Getting setup for the Hugging Face ecosystem
The following steps are to help you get started with the Hugging Face ecosystem.
Best to follow the “Start here” steps and then go through the other setup steps as necessary.
Start here (universal steps)
- Create a free Hugging Face account at https://huggingface.co/join.
- Create a Hugging Face access token with read and write access at https://huggingface.co/settings/tokens.
- You can create a read/write token using the fine-grained settings and selecting all the appropriate options.
- Read more on Hugging Face access tokens at https://huggingface.co/docs/hub/en/security-tokens.
Note: Do not share your token with others. Always keep it private and avoid saving it in raw text format.

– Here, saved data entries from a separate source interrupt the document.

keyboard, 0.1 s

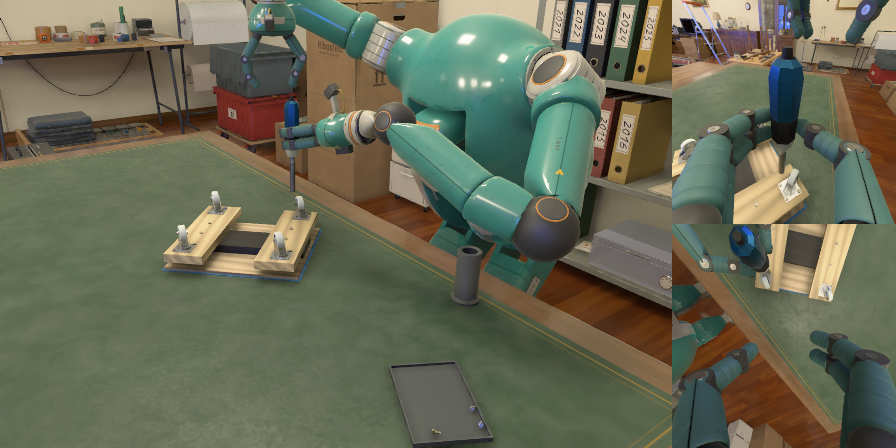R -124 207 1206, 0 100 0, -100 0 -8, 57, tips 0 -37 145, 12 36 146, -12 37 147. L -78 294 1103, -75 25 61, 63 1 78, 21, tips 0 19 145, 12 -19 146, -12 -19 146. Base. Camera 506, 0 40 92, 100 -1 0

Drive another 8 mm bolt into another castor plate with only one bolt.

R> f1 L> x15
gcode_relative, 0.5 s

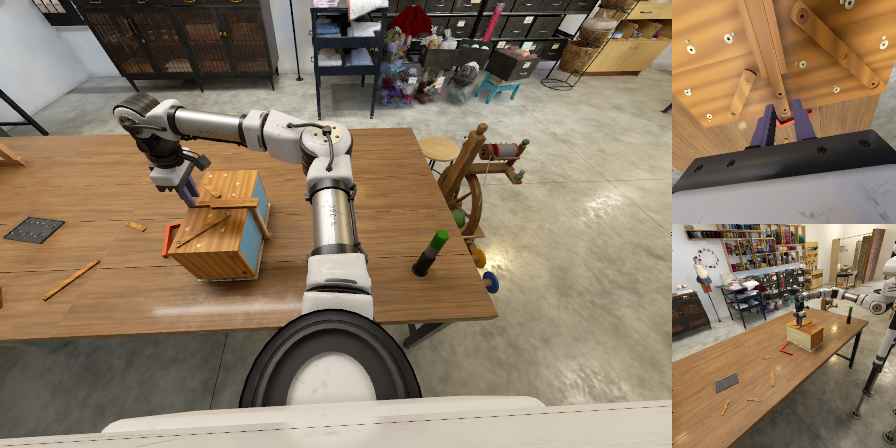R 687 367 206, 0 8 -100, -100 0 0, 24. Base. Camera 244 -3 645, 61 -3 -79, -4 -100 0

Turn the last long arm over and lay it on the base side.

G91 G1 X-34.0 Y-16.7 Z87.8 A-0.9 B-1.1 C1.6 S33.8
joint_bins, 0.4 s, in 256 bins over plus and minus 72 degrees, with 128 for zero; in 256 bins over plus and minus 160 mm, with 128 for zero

Getting setup on Google Colab
Note: If you’re unfamiliar with Google Colab, I’d recommend going through Sam Witteveen’s video Colab 101 and then Advanced Colab to learn more.
- Follow the steps in Start here.
- Add your Hugging Face read/write token as a Secret in Google Colab.
- Naming this Secret
HF_TOKEN
will mean that Hugging Face libraries automatically recognize your token for future use.
- Naming this Secret
Alternatively, if you need to force relogin for a notebook session, you can run:
import huggingface_hub # requires !pip install huggingface_hub
# Login to Hugging Face
huggingface_hub.login()
And enter your token in the box that appears (note: this token will only be active for the current notebook session and will delete when your Google Colab instance terminates).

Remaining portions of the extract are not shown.